Reviewed by Glenn Erickson

This 1954 thriller registers the Cold War backwash differently than the mostly ineffectual "I Was a Commie" films of the time. A direct assassination story contrives to have ordinary Americans terrorized by a maniac killer in the person of Frank Sinatra. The next year's The Desperate Hours is a more reasoned reaction to the perceived threat of instability that was worrying the American family; this hysterical film wants us to think that crazed communist killers are everywhere and that all of us have to be cold warriors in our own living rooms.

Synopsis:

Suddenly is a rural town on a railroad line in central California. Psychotic assassin John Baron (Frank Sinatra) and his two confederates take over the household of retired G-Man Pop Benson (James Gleason), forcing his daughter Ellen (Nancy Gates) and her son Pidge (Kim Charney) to watch as they prepare to ambush the President of the United States at the whistle-stop station. Ellen's suitor Sheriff Tod Shaw (Sterling Hayden) helps the secret service prepare for the visit, and brings agent Dan Carney up the hill to visit his old pal Pop. They fall right into the lap of the determined, brutal killers.

The script for Suddenly is a simplistic condemnation of pacifism aimed specifically at women. The entire first reel shows us young mother Ellen Benson, who lost her husband in Korea (fighting Reds) and now tries to keep her son Pidge from playing with guns. She thinks that she's trying to subdue his fighting instincts, but her father-in-law Pop undermines her judgment with the argument that Pidge must be raised to be a fighter in future wars, or just in life in general. Ellen's beau Sheriff Tod also feels it's his prerogative to override Ellen by buying Pidge a cap gun behind her back. Mom just doesn't get it - she simply doesn't understand that the world is a dangerous place and that men have to prepare for battle. Those freedoms we enjoy require constant vigilance and struggle, you know.

Pop thought he was through fighting (he took a bullet near the heart defending the President and had to retire early) but all of the Bensons are put on the spot when John Baron commandeers their picture window to shoot the President (presumably, Eisenhower). Pop and Tod conspire to counteract the swaggering, ruthless Baron while Ellen mostly worries unhelpfully in a corner. Pidge is immature - he "threatens" Baron with his cap gun - but clearly has the right stuff. He's later tested when the cap gun proves useful in confusing the bad guys.

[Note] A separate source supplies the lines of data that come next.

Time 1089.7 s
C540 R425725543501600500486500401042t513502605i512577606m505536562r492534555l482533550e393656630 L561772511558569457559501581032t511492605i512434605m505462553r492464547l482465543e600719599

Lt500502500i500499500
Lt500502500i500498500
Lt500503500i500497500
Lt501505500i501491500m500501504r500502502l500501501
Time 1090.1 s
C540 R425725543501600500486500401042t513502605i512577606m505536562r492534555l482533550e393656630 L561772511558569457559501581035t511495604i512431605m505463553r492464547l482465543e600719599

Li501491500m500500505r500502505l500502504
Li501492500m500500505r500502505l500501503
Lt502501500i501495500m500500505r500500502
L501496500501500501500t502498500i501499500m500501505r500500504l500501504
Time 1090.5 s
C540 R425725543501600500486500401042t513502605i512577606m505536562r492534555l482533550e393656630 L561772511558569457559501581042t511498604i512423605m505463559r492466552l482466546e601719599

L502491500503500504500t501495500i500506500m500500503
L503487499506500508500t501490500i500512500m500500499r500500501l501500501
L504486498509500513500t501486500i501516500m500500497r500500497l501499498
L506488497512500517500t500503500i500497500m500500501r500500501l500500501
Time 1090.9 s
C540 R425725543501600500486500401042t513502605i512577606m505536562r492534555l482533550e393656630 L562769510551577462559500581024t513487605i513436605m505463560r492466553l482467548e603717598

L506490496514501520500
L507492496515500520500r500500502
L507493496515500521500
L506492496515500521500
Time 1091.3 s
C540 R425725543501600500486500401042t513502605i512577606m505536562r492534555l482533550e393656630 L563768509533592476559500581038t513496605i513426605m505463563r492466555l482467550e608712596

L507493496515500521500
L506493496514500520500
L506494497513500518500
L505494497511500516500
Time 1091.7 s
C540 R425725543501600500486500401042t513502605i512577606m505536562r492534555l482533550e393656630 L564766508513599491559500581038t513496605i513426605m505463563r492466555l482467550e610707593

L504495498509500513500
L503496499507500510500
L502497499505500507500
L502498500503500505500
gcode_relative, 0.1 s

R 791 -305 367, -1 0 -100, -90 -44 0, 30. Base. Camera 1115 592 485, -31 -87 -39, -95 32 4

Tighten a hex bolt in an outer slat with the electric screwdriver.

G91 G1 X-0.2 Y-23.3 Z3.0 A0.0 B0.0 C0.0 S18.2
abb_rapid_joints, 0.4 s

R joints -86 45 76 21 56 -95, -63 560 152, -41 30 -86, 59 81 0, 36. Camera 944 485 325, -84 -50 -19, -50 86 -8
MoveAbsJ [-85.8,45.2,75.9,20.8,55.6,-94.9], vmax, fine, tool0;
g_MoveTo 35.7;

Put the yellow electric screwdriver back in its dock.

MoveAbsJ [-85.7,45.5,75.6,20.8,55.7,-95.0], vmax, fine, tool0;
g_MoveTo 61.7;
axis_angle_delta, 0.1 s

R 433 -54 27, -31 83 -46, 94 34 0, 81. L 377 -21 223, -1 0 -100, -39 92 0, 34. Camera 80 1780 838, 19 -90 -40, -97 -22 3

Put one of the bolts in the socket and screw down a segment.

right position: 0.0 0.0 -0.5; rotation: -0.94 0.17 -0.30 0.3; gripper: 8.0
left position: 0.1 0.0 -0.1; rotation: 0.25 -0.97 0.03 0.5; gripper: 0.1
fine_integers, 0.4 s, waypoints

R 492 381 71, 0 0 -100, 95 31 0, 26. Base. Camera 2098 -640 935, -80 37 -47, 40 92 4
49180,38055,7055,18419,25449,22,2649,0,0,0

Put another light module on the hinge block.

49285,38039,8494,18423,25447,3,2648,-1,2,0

What kind of cold-blooded ruthless killer is Sinatra's John Baron? He's the kind that needs to talk. Instead of hog-tying them on the floor with gags in their mouths, or even more logically, killing them, John Baron allows his hostages to roam freely and chit-chat. John Baron is supposed to be the best in his business but as soon as Sheriff Tod gets him talking, he starts revealing his neuroses and complexes in time-proven 50s psychodrama style. In this case, the seige analysis reveals Baron to be a hateful and selfish liar who likes to push people around for profit.

While not particularly well made, Suddenly has the kind of built-in suspense factor that makes it hard to resist, which is why I won't go into the wild shenanigans that occur in the last few minutes before the President's train arrives. The ruthless logic of the opening (even though the potential witnesses are foolishly told the killer's full plans) gives way to a silly telegraphed trick using a broken television and Pidge's cap pistol.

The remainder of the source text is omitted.